Michigan State Court Agrees to Limit Use of Cash Bond in Class Action Settlement

The American Civil Liberties Union of Michigan and The Bail Project have settled a class action lawsuit with Detroit’s 36th District Court, the largest in the state, to limit the use of cash bail in cases where the individual does not represent a danger to the community and is not a flight risk.

The deal would ensure people wouldn’t be jailed for not being able to afford cash bail, with the court limiting its use of cash bail so it ‘rarely’ results in someone being detained ‘a, the ACLU of Michigan said in a statement.

“Individuals will not be detained unless, after reviewing the evidence presented, a judge determines that releasing an individual would create an unmanageable flight risk or danger to the public,” according to the ACLU.

The settlement resolves a federal lawsuit filed in 2019 on behalf of seven black Detroit residents challenging the state’s bail system. In the lawsuit, they claimed that a person’s freedom depended on their ability to post bail and that the defendants’ right to counsel had been violated because those charged with a crime had not received bail. attorney at arraignment hearings when their bail had been set, according to the ACLU.

“It’s a big win that I’m extremely proud to be a part of. Now, thanks to this change, this historic agreement, thousands of us will be spared the hardship of being locked down just because we are poor. We succeeded in making Detroit’s criminal justice system more fair and just,” Starmanie Jackson, one of the plaintiffs, said in a statement.

The 36th District Court building stands in Detroit, March 19, 2010.

Paul Sancya/AP, FILE

Under the agreement, the court will have to review a defendant’s ability to pay bail and determine, on the record, how much he can afford to pay in any case where cash bail is imposed.

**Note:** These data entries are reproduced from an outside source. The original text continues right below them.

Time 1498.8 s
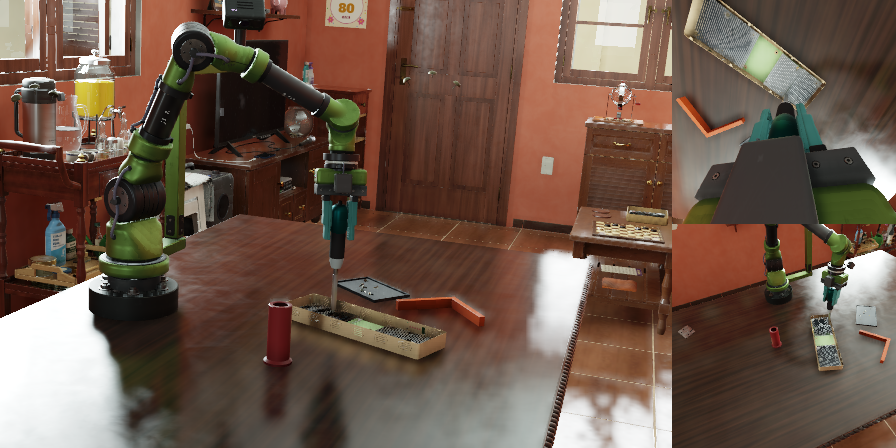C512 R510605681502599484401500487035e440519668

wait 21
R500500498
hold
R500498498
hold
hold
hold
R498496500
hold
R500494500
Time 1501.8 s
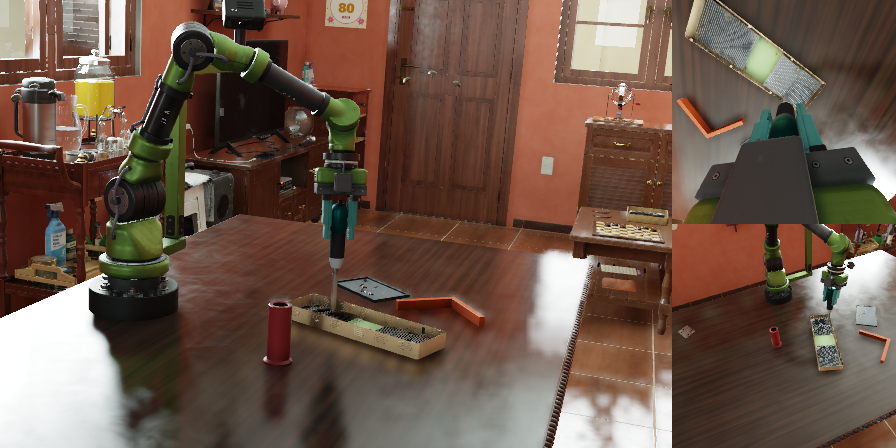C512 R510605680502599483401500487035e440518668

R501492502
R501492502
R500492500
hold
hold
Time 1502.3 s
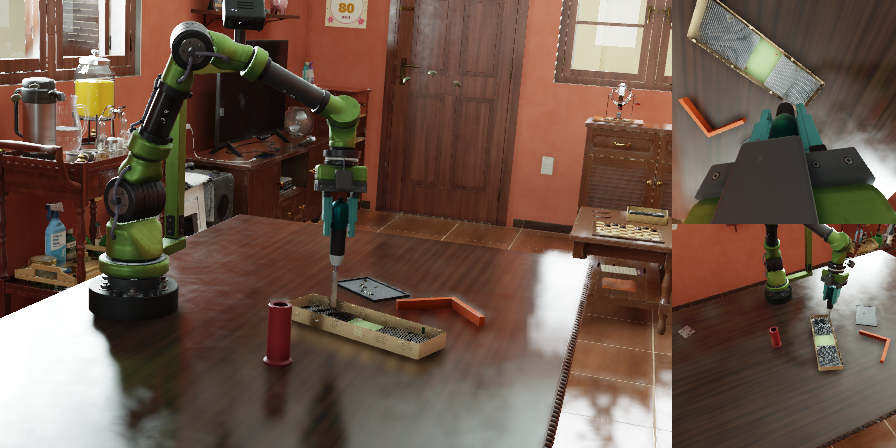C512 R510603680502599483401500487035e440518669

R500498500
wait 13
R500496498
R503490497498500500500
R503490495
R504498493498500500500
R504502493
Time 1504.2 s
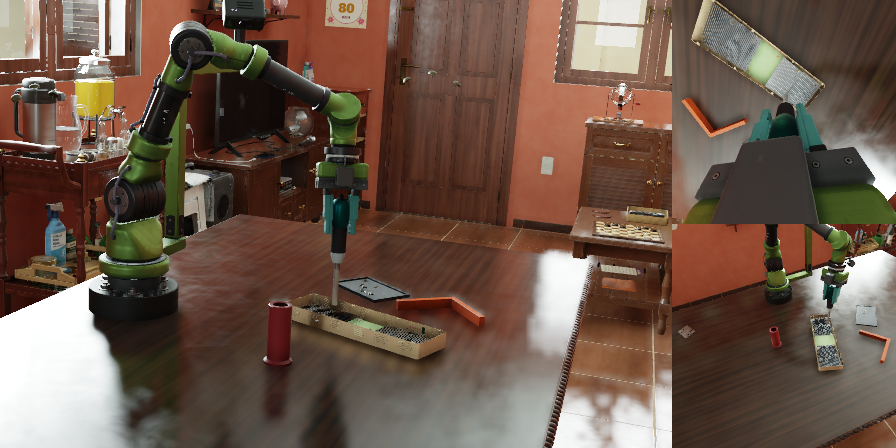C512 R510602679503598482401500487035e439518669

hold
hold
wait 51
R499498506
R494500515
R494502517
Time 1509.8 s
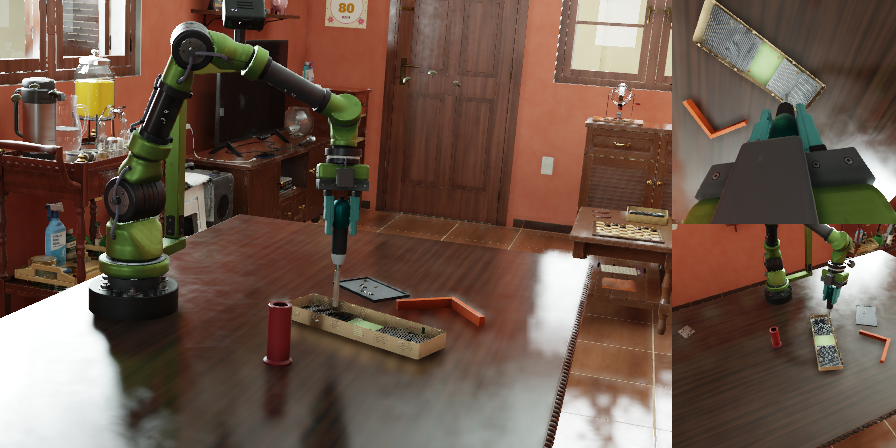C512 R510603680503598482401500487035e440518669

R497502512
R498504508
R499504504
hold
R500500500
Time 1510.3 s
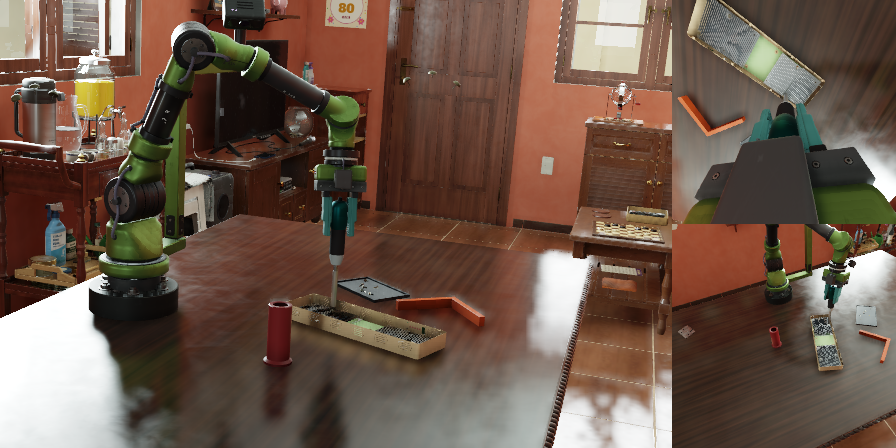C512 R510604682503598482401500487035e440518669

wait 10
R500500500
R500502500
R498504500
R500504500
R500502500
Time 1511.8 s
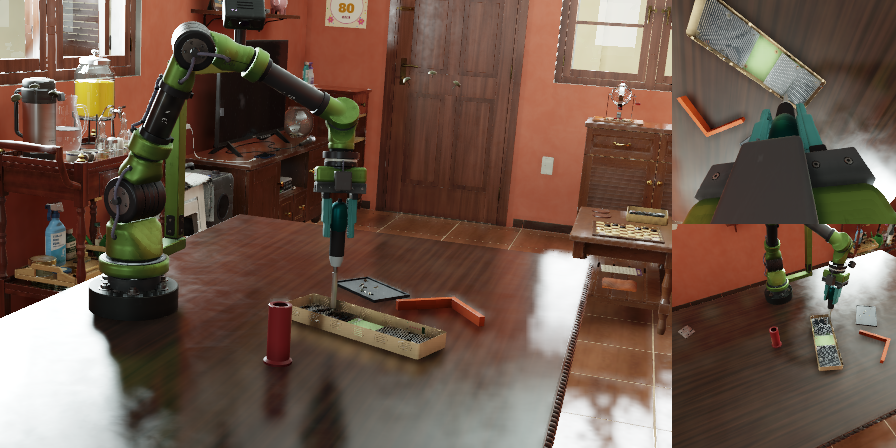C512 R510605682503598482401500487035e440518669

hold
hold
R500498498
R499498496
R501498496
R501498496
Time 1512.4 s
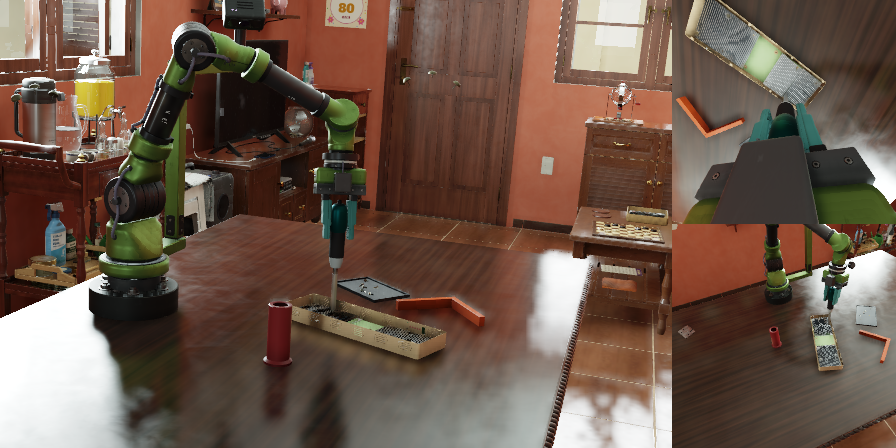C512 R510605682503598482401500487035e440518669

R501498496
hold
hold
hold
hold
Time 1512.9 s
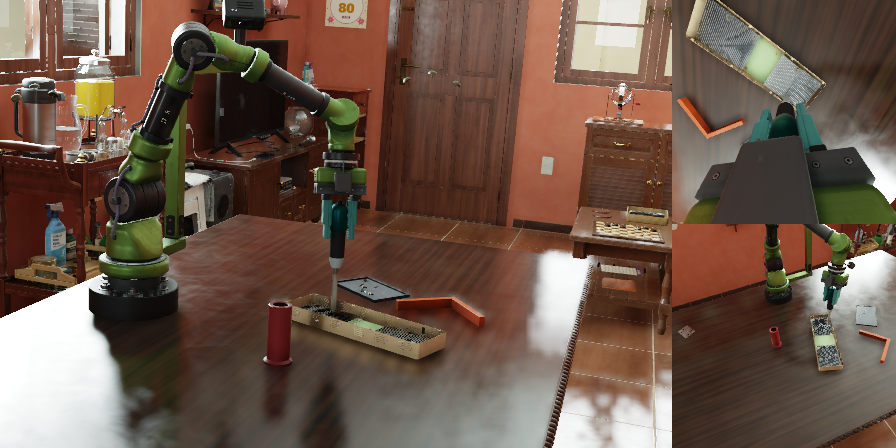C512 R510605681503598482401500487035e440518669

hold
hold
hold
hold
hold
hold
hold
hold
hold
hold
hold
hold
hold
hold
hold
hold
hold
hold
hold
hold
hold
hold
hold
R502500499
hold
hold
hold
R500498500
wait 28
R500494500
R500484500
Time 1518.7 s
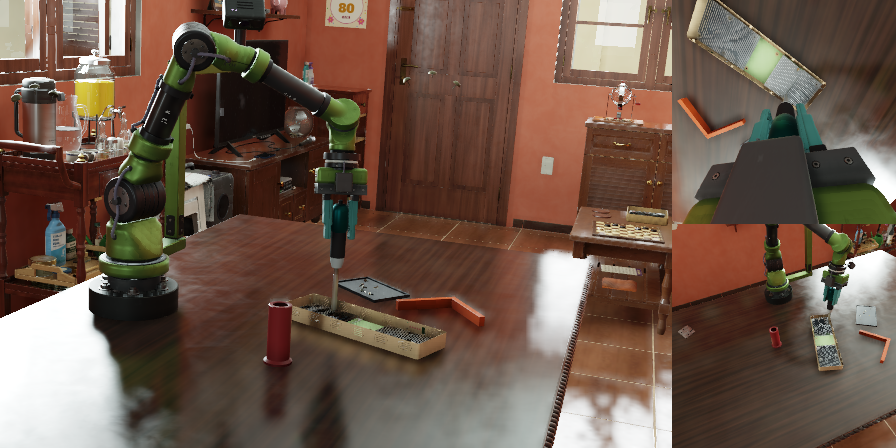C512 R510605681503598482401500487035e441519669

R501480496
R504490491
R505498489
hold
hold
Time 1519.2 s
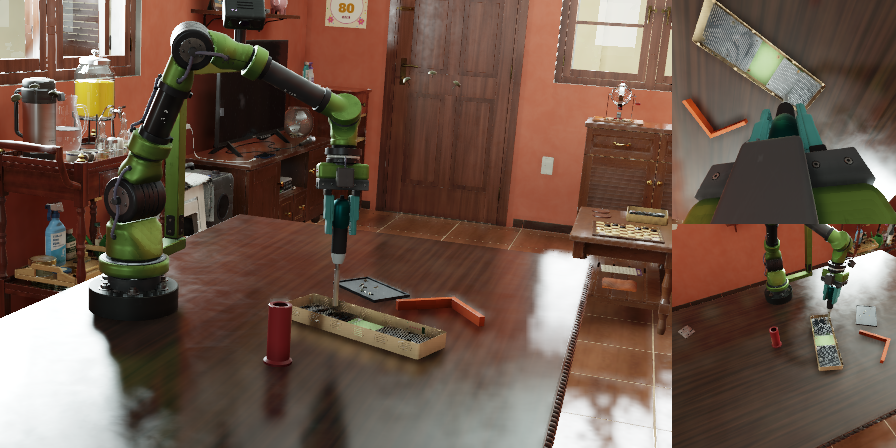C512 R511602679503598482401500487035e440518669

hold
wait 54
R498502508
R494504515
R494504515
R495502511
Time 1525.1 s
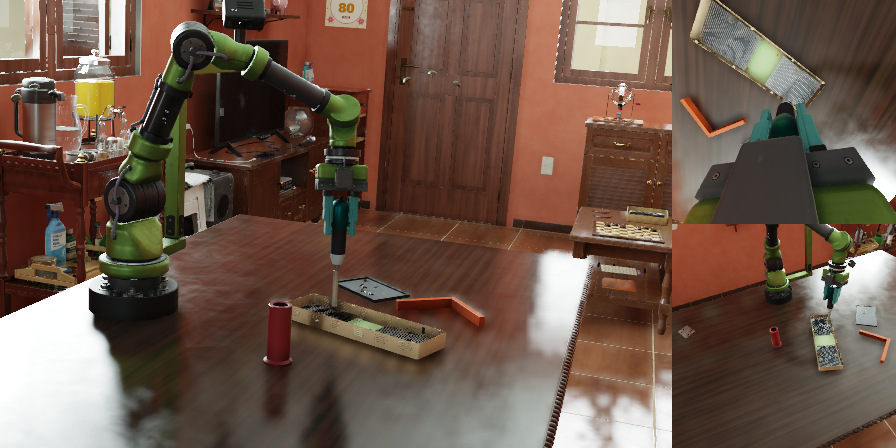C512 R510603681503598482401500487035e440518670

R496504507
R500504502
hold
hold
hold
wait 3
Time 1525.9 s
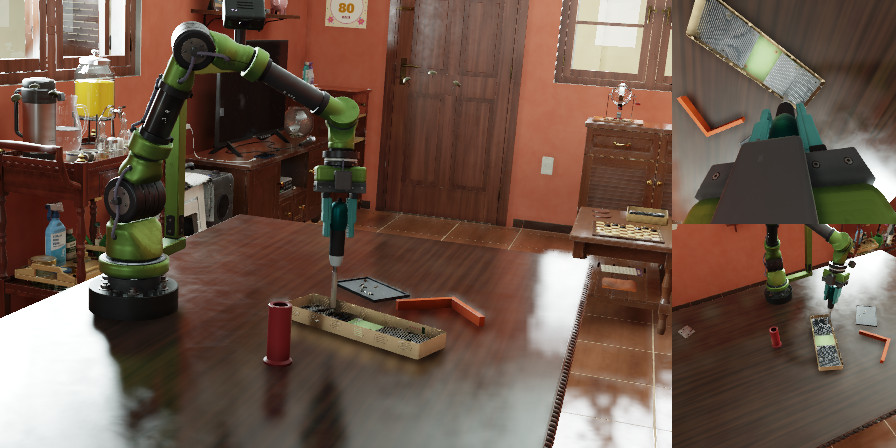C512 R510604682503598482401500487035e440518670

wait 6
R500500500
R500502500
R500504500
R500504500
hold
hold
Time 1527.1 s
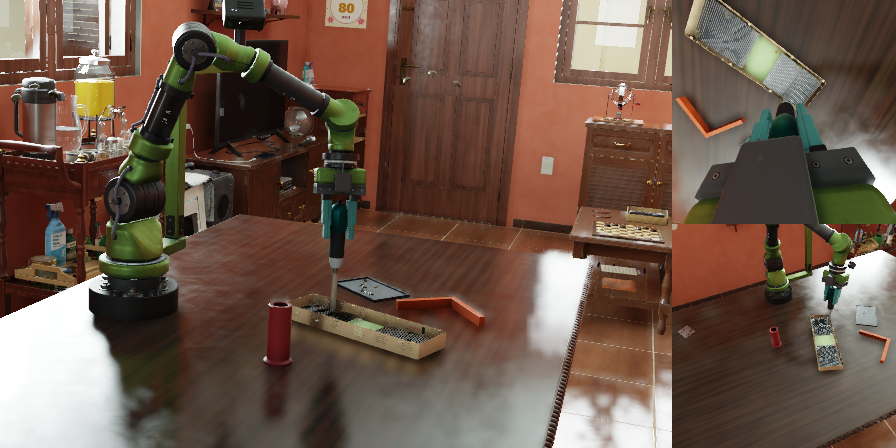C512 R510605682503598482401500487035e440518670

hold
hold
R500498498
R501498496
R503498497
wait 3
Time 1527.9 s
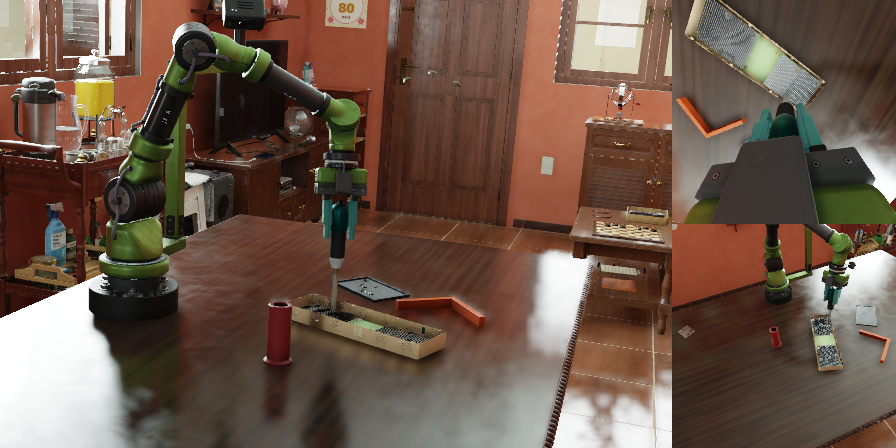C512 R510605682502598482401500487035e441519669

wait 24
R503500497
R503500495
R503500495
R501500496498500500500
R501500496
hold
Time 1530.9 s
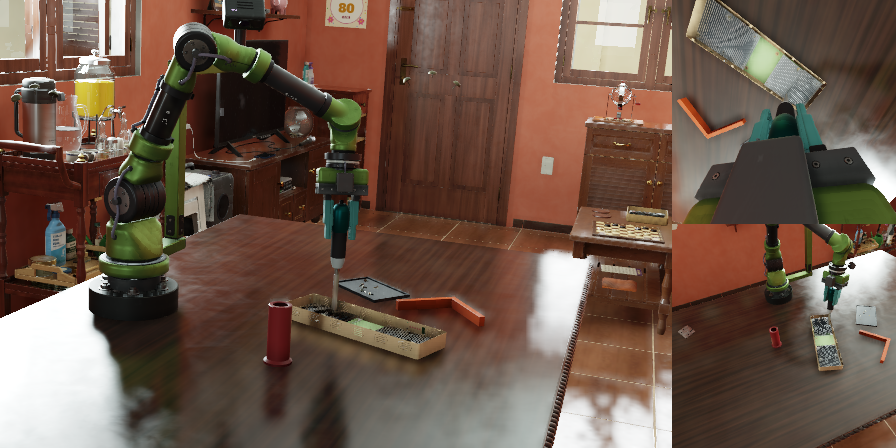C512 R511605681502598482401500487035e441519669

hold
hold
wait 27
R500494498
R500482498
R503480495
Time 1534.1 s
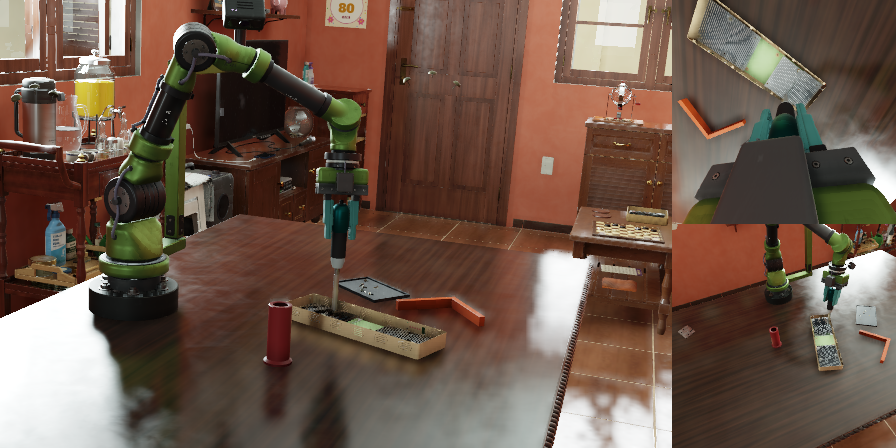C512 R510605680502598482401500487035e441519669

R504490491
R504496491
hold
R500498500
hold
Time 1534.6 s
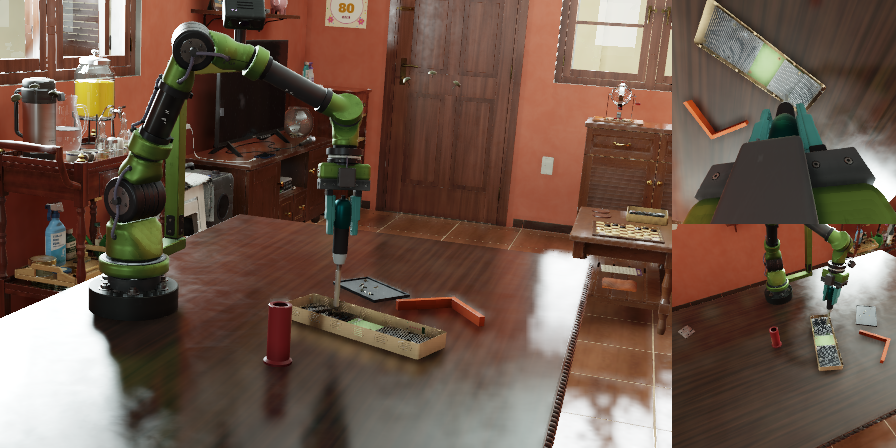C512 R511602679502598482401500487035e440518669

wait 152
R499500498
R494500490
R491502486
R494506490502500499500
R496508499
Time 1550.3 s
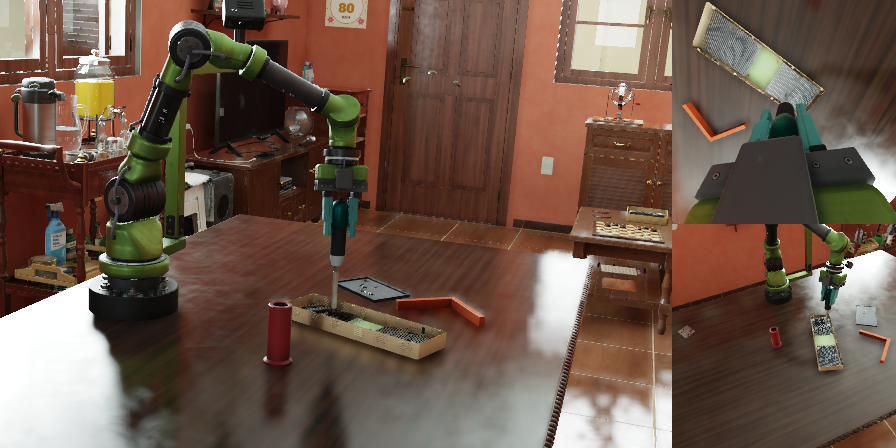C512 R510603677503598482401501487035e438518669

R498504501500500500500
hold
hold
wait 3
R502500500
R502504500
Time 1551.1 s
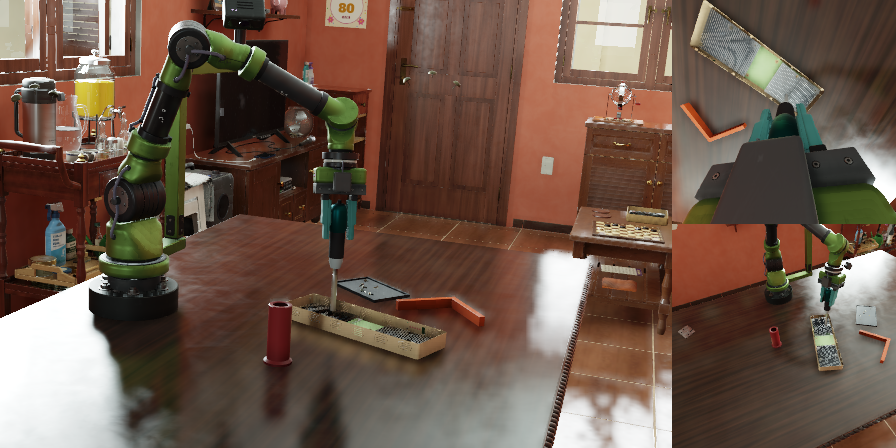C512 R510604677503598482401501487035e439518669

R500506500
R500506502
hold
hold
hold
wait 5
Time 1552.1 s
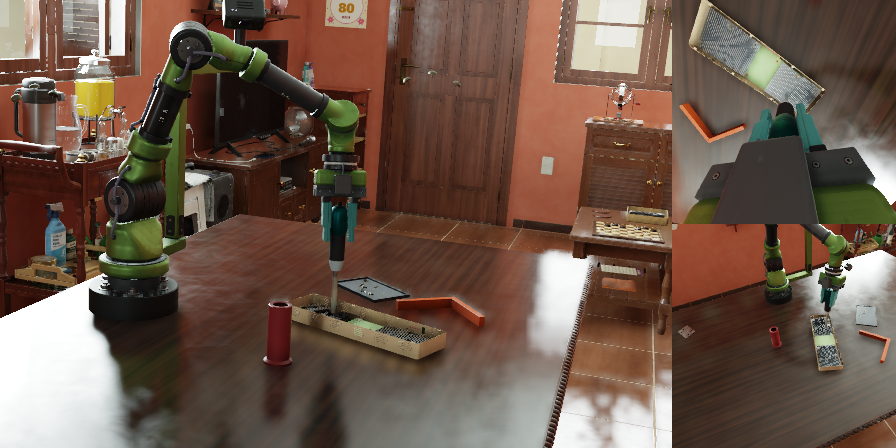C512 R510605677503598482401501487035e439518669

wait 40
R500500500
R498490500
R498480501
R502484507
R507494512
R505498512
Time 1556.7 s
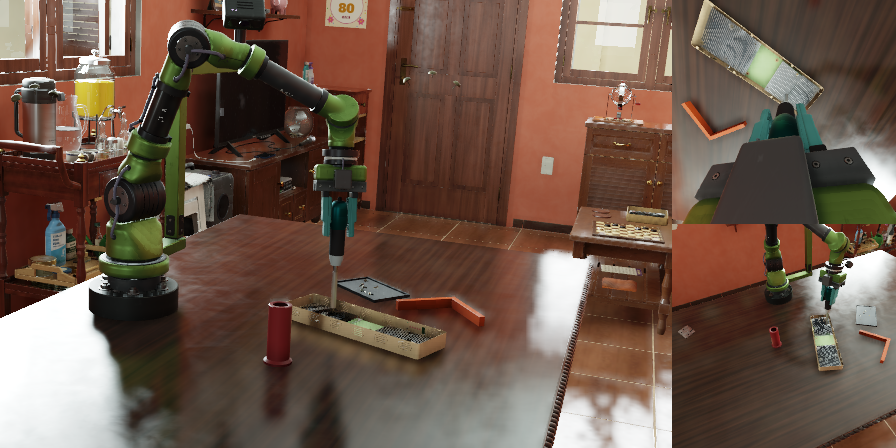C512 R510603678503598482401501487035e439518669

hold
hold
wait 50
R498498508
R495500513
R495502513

Anyone whose income is 200% or less of the federal poverty level is considered unable to pay cash bail, according to the agreement. The federal poverty level for a family of four is $55,500.

The use of cash bail to hold defendants pending trial results in the disproportionate detention of defendants of color, according to the ACLU.

“This is a great day for justice in Detroit and Michigan. Thousands of people in Detroit will no longer languish behind bars simply because they are too poor to pay for their release. The cash bail system has consequences devastating to communities, especially communities of color,” ACLU Michigan senior attorney Phil Mayor said in a statement.

Defendants on bail that is supposed to be “affordable” are entitled to a new bail hearing within 48 to 72 hours where they can challenge the decision to hold them, according to the agreement.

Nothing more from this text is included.